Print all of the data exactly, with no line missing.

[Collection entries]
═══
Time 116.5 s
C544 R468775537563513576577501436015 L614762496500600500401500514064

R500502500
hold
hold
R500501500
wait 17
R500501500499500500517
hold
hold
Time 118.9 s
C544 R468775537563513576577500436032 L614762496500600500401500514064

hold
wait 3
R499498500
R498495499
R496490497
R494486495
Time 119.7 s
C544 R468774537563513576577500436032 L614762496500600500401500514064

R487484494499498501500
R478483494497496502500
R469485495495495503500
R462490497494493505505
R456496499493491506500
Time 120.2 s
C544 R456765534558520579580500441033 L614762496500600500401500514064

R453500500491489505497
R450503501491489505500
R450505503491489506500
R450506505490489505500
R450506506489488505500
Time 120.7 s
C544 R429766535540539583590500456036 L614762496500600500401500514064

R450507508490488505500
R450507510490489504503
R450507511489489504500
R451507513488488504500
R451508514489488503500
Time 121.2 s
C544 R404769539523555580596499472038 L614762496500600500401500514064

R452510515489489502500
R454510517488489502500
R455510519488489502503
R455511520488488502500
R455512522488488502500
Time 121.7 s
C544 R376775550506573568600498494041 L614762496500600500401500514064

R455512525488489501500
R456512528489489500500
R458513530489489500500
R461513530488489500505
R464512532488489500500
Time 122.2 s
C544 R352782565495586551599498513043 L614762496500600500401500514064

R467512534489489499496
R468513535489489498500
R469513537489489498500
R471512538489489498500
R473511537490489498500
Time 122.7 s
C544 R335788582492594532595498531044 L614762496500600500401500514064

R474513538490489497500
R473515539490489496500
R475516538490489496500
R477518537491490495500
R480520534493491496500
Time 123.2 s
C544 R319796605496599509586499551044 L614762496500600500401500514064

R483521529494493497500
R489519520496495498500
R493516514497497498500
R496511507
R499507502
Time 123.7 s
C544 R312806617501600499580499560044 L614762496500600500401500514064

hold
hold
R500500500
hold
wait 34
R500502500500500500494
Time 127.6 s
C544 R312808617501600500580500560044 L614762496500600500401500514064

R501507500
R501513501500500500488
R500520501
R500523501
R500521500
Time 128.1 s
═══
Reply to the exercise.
Time 116.5 s
C544 R468775537563513576577501436015 L614762496500600500401500514064

R500502500
hold
hold
R500501500
wait 17
R500501500499500500517
hold
hold
Time 118.9 s
C544 R468775537563513576577500436032 L614762496500600500401500514064

hold
wait 3
R499498500
R498495499
R496490497
R494486495
Time 119.7 s
C544 R468774537563513576577500436032 L614762496500600500401500514064

R487484494499498501500
R478483494497496502500
R469485495495495503500
R462490497494493505505
R456496499493491506500
Time 120.2 s
C544 R456765534558520579580500441033 L614762496500600500401500514064

R453500500491489505497
R450503501491489505500
R450505503491489506500
R450506505490489505500
R450506506489488505500
Time 120.7 s
C544 R429766535540539583590500456036 L614762496500600500401500514064

R450507508490488505500
R450507510490489504503
R450507511489489504500
R451507513488488504500
R451508514489488503500
Time 121.2 s
C544 R404769539523555580596499472038 L614762496500600500401500514064

R452510515489489502500
R454510517488489502500
R455510519488489502503
R455511520488488502500
R455512522488488502500
Time 121.7 s
C544 R376775550506573568600498494041 L614762496500600500401500514064

R455512525488489501500
R456512528489489500500
R458513530489489500500
R461513530488489500505
R464512532488489500500
Time 122.2 s
C544 R352782565495586551599498513043 L614762496500600500401500514064

R467512534489489499496
R468513535489489498500
R469513537489489498500
R471512538489489498500
R473511537490489498500
Time 122.7 s
C544 R335788582492594532595498531044 L614762496500600500401500514064

R474513538490489497500
R473515539490489496500
R475516538490489496500
R477518537491490495500
R480520534493491496500
Time 123.2 s
C544 R319796605496599509586499551044 L614762496500600500401500514064

R483521529494493497500
R489519520496495498500
R493516514497497498500
R496511507
R499507502
Time 123.7 s
C544 R312806617501600499580499560044 L614762496500600500401500514064

hold
hold
R500500500
hold
wait 34
R500502500500500500494
Time 127.6 s
C544 R312808617501600500580500560044 L614762496500600500401500514064

R501507500
R501513501500500500488
R500520501
R500523501
R500521500
Time 128.1 s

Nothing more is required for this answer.